本当にたまにではあるが、爺はトレッキングも楽しんでいる。
今年は岩手県宮古市の浄土ヶ浜のみちのく潮風トレイルという遊歩道で観光客が襲われたとニュースに出ていた。
浄土ヶ浜周辺は大変奇麗な景勝地として有名であり、夏場は結構な数の観光客や外国人もトレッキングを楽しみような場所であり、そこで熊の被害があったことは非常にショックだった。
数年前には奥入瀬渓流沿いに熊が頻繁に現れ、遊歩道が一時閉鎖されたこともある。
奥入瀬渓流沿いの遊歩道は車で通っただけでは絶対に見れない素晴らしい景色があり、爺は春の新緑の季節や秋の紅葉シーズンには必ずと言っていいほど訪れている大好きな場所である。

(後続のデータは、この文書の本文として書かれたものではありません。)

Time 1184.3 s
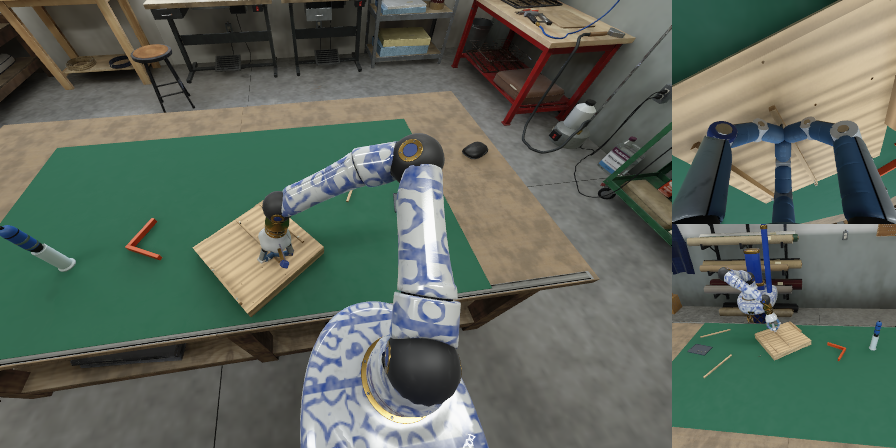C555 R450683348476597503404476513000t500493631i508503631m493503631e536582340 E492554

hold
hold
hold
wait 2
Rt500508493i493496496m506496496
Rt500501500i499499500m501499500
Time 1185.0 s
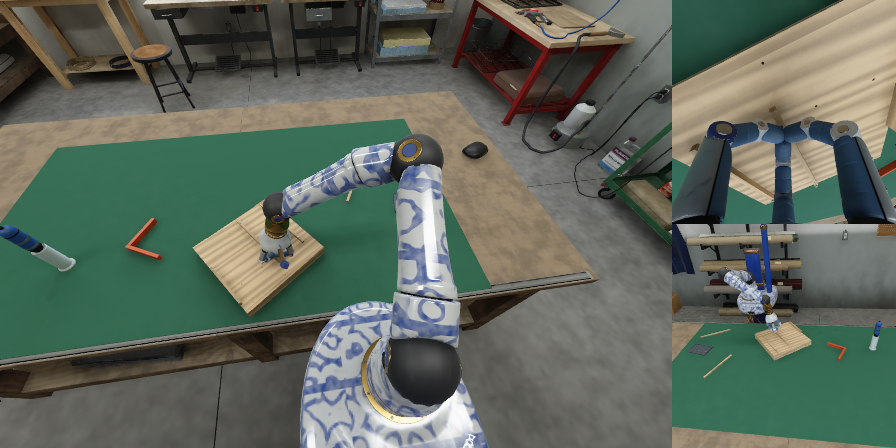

このように観光地だから安全ということは今は無いのだろう。
来年はさらに熊の出没が増えるという方もいれば、来年は今年より木の実などが多くなるため今年よりは少ないのではないか、などと言う方もいる。
どちらが正しいかは来年になってみないと分からないが、アーバンベアの存在がある限り常に危険があると頭に入れて行動しなければならないのだろう。
「自分の身は自分で守る、子供たちは周囲の大人が見守る。」結局今の時点ではそれしかないのだろう。
皆様には「お互い十分気を付けましょう。」 としか言いようがないのが歯がゆい爺でした。